NCT04601402 | Completed Phase 1 DMC FDA Drug

• 1 other identifier: [GNC] GEN001-101
• Study Type: interventional
• Target: 11
• Locations: 1 country
• Sites: 3

Brief Summary

This is a phase I/Ib, first-in-human (FIH), open-label, dose escalation and dose expansion study to evaluate the safety and tolerability, biological and clinical activities of GEN-001 in patients with locally advanced or metastatic solid tumors who have progressed on at least two lines of approved therapy for their histological subtypes which includes an anti-PD-1 or anti-PD-L1 based therapy (as mono or combination), when administered as combined with avelumab.

Conditions

Solid Tumor; Non Small Cell Lung Cancer; Squamous Cell Carcinoma of Head and Neck; Urothelial Carcinoma

Outcome Measures

Primary Outcomes (4)

• Dose Escalation: Incidence of Adverse Events

  Assessed as per CTCAE v5.0

  1 years

• Dose Escalation: Incidence of Laboratory abnormalities

  Assessed as per CTCAE v5.0

  1 years

• Dose Escalation: Incidence of dose-limiting toxicity (DLT)

  To evaluate the safety and tolerability of GEN-001 in combination with avelumab

  1 Cycle (one cycle = 28 days)

• Dose Expansion: To assess objective response (OR) of GEN-001 in patients with advanced or metastatic solid tumors, when administered as combined with avelumab.

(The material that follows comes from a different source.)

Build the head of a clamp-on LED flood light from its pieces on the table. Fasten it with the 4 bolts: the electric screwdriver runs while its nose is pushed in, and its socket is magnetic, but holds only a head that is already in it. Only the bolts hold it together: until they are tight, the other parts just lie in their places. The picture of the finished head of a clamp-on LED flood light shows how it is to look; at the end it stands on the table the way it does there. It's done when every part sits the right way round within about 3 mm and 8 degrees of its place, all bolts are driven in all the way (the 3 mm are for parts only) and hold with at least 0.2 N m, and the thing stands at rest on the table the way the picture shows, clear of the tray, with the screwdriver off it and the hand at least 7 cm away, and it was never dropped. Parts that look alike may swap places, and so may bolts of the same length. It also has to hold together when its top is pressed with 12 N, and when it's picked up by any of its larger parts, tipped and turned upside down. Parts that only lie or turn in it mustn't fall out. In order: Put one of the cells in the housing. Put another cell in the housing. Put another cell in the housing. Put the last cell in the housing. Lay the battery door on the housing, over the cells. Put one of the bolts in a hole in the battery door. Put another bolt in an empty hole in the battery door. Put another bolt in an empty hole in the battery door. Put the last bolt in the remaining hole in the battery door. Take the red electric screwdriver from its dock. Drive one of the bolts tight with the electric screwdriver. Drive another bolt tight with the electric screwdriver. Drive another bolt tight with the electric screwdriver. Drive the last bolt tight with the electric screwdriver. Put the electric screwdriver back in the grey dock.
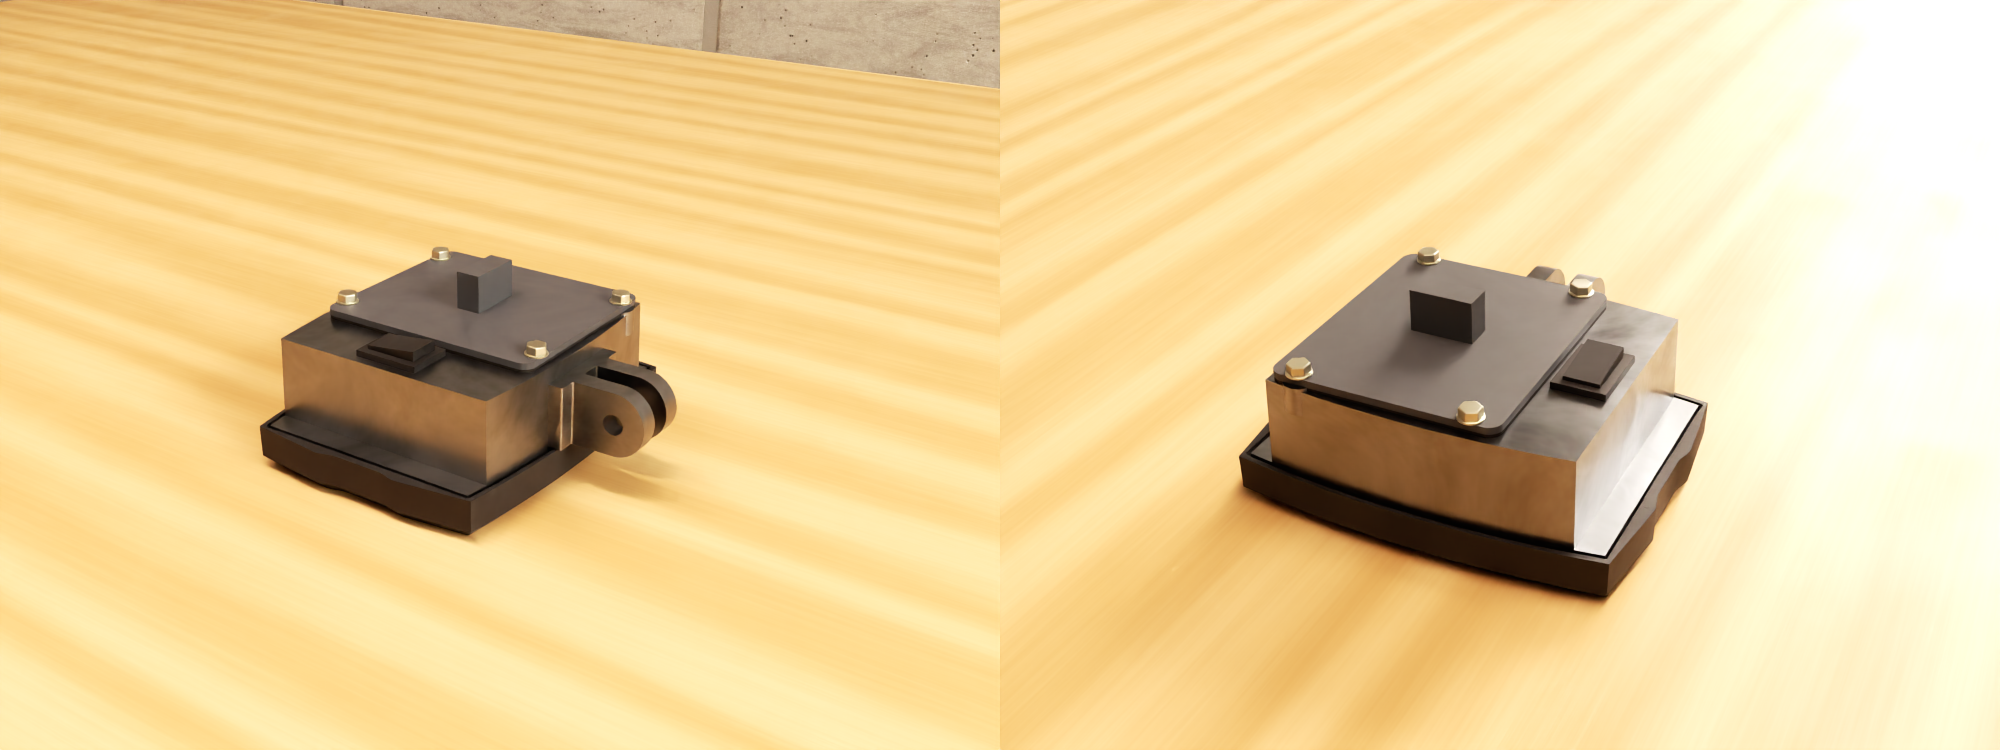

  Confirmed OR per RECIST v1.1 by the Investigator

  2 years

Secondary Outcomes (7)

• Objective Response (OR)

  1 years

• Duration of response (DoR)

  up to 2 years

• Progression-free survival (PFS)

  up to 2 years

• Overall Survival (OS)

  up to 2 years

• Incidence of Adverse Events

  up to 2 years

Other Outcomes (3)

• Ctrough

  up to 2 years

• ADA

  up to 2 years

• Microbiota

  up to 2 years

Study Arms (1)

GEN-001 with avelumab

EXPERIMENTAL

Dose Escalation Cohort includes patients with advanced or metastatic solid tumors who have progressed on at least two lines of approved therapy for their histological subtypes which includes an anti-PD-1 or anti-PD-L1 based therapy (as mono or combination) will be enrolled. 3 or 6 patients will be enrolled per escalating or de-escalating dose levels. Dose Expansion Cohort includes patients with advanced or metastatic NSCLC, SCCHN, and UC who have progressed on at least two lines of approved therapy for their histological subtypes which includes an anti-PD-1 or anti-PD-L1 based therapy (as mono or combination)will be enrolled.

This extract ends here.